The power of the idea and the force of arms : the underground resistance and the secret army in Nazi-occupied Poland / by W. James Dixon
Includes bibliographical references (p. 212-218)
Modern Polish history is a story of resistance against the strong and survival of the weaker. From 1795 until 1918, Poland was occupied by its three more powerful neighbors. Many of the actions taken against the Polish nation were for the purpose of eliminating its identity and forcibly assimilating the Polish people into the more powerful, dominant cultures. Two distinct traits in the survival of the Polish nation have emerged: resistance, not only in the form of civil uprisings combined with an organized military force, but cultural resistance as well, especially in the areas of language, education, religion and against general assimilation into the larger culture; secondly, the military tradition. Poland has been the scene of countless conflicts, large and small, for most of recent history. It is not the conscription of Poles into the stronger combatants forces that has developed the specific nature of the tradition, but when Poles took to the field for Poland that the distinct trait emerges.
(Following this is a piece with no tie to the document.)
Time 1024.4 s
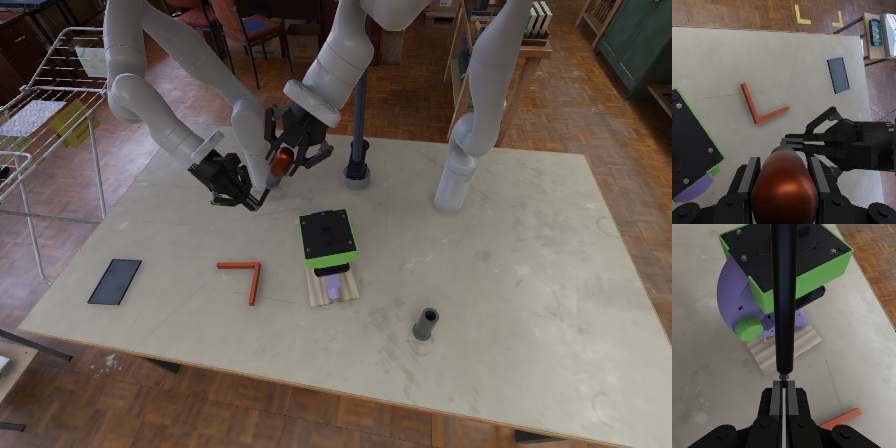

That is, namely, the extent to which the entire population becomes involved in the direct aspect of fielding an army and providing the essential components which make an army function properly. In all components of Polish resistance forces throughout this era, one can easily find men and women of all ages and of every socio-economic group from the actual combatants to organizational and logistical roles. These two distinguishing traits have become defining elements of the modern Polish national identity based on their common historical perspective.